The disadvantage is that the method is slow and sometimes fails. The simplest way to rear a queen with greater control is to remove the queen from a colony or cage her away from the broodnest area; or place a comb with eggs and larvae from a selected breeder queen into a queenless colony and then leave the bees to do the rest. The principle behind this method is that certain larvae in the worker comb are selected by the bees to be fed as queen larvae. The queen larvae is fed with an abundance of royal jelly and the cell walls are flared. Before the larvae reach the opening of the worker cells, the queen cell walls are turned downwards. Good queens often emerge from these ‘emergency’ cells, but may be poor if the selected larvae are too old.

In artificial queen rearing one needs queen cups, bars and frames, wooden bases, grafting tools, cages to confine laying queens, mating nuc boxes and hive stands. Numerous artificial methods have been developed for queen rearing. G M Doolittle used a grafting technique wherein the larvae from a worker comb is rapidly grafted to queen cells under good conditions.

Our study was conducted on the 189 ha Nucleus Estate Farm at Brikama in the Western Division of Gambia. The research used the African honeybee Apis mellifera adansonii which although small is one of the most easy to swarm and hostile members of the bee family!

Using five hives each with eleven standard frames, queenless colonies were brushed into the hives at night. The hives were transported to their permanent sites. Frames containing one day old eggs were taken from existing queenright colonies and exchanged for one in each of the five hives. The queenless colonies were fed with sugar syrup to cut down their aggressiveness and swarming tendency and to aid the colonies in rearing their own queens in a relatively short time from the newly-laid eggs in the cells of the exchanged frames.

For the sugar syrup feed, a five litre plastic bucket with a flat-top indented cover (to provide a bee space) was used.
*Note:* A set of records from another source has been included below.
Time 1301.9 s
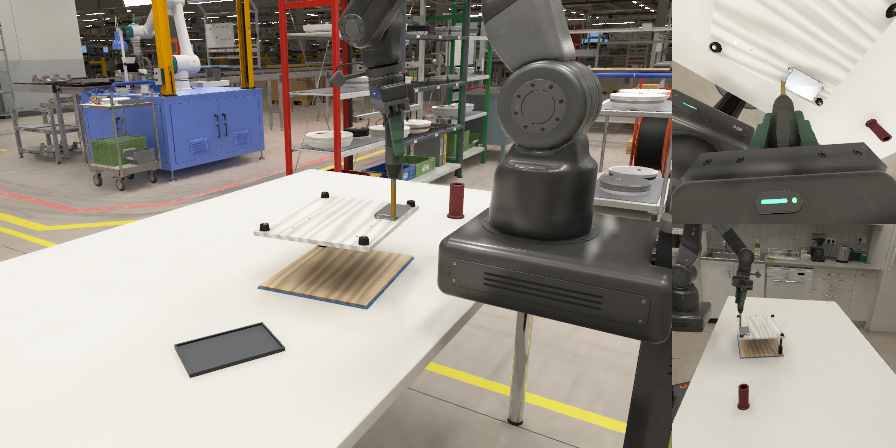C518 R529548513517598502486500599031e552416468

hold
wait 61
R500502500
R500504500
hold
Pin holes were punched in the covers, then the containers were filled with sugar syrup (sugar 1 : water 1) and inverted over the frames. The sugar syrup was prepared by heating 10 cups of clean water to about 80°C and then dissolving in this 10 cups of granulated sugar. The syrup was allowed to cool to 25-30°C and then fed to the bees. The sugar syrup is sucked by the bees through the pin-holes.
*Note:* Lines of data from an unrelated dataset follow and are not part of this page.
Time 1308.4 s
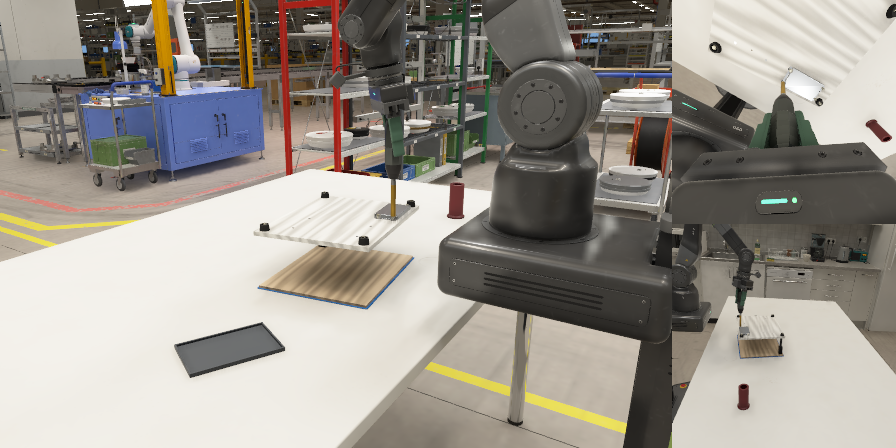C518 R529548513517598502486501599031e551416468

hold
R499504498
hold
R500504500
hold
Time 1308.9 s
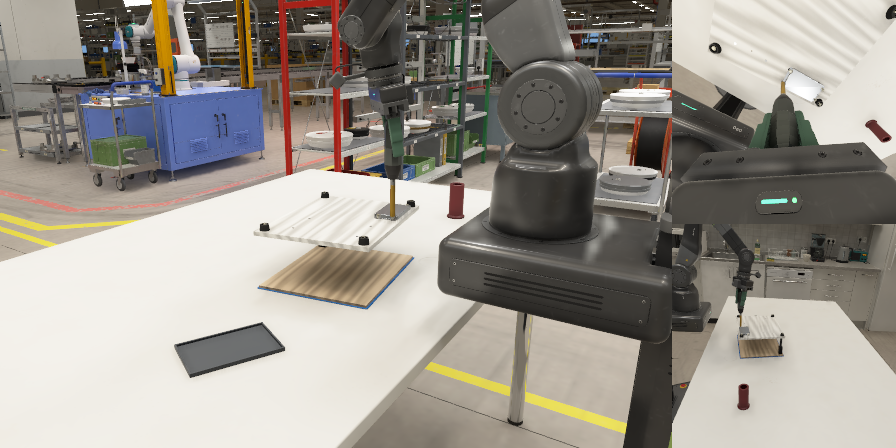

The exchanged frames in each of the hives were observed for queen cells, queen emergence, empty queen cells and absconding tendency 13, 14, 15 and 16 days after exchange and subsequently.

Results and discussions

The observation on the 13th day after exchange showed no sign of queen emergence or absconding in four of the hives. This may be due to the fact that the reared queens were still immature. Honeybees in Europe and America have queen emergence periods of about 16 days after the eggs were laid. Only the colony in the 5th hive absconded. This relatively low rate of absconding could be due to the feeding with sugar syrup.

Between the 14th and 15th day after exchange, it was observed that empty queen cells were present on the exchanged frames in hives of the four remaining colonies. That was evidence that queens emerged between the 14th and 15th day after the exchange. Efforts were made to trap the newly emerged queens in each of the hives but there was no success probably because the colonies were large and these African bees are very sensitive to external disturbances. To this end, they may easily protect or hide their newly emerged queens whenever there is potential danger.
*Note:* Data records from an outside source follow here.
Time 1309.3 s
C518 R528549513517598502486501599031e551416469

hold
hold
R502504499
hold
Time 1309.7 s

Conclusions and recommendations

It can be reliably concluded from this study that natural queen rearing can be enhanced in African honeybees using the manipulative management feeding technique under Gambian conditions. A further conclusion is that the chance of absconding during natural queen rearing is much reduced when feed is provided.

We recommend that African beekeepers utilize the feeding technique to enhance natural queen rearing. There are many benefits to be derived. African farmers generally have low investment in their operations and this method needs very little expenditure.

Our method of queen rearing is worth trying as it requires simple basic knowledge, does not take much time, and the farmer does not have to depend on the supply of expensive artificially reared queens from distant places.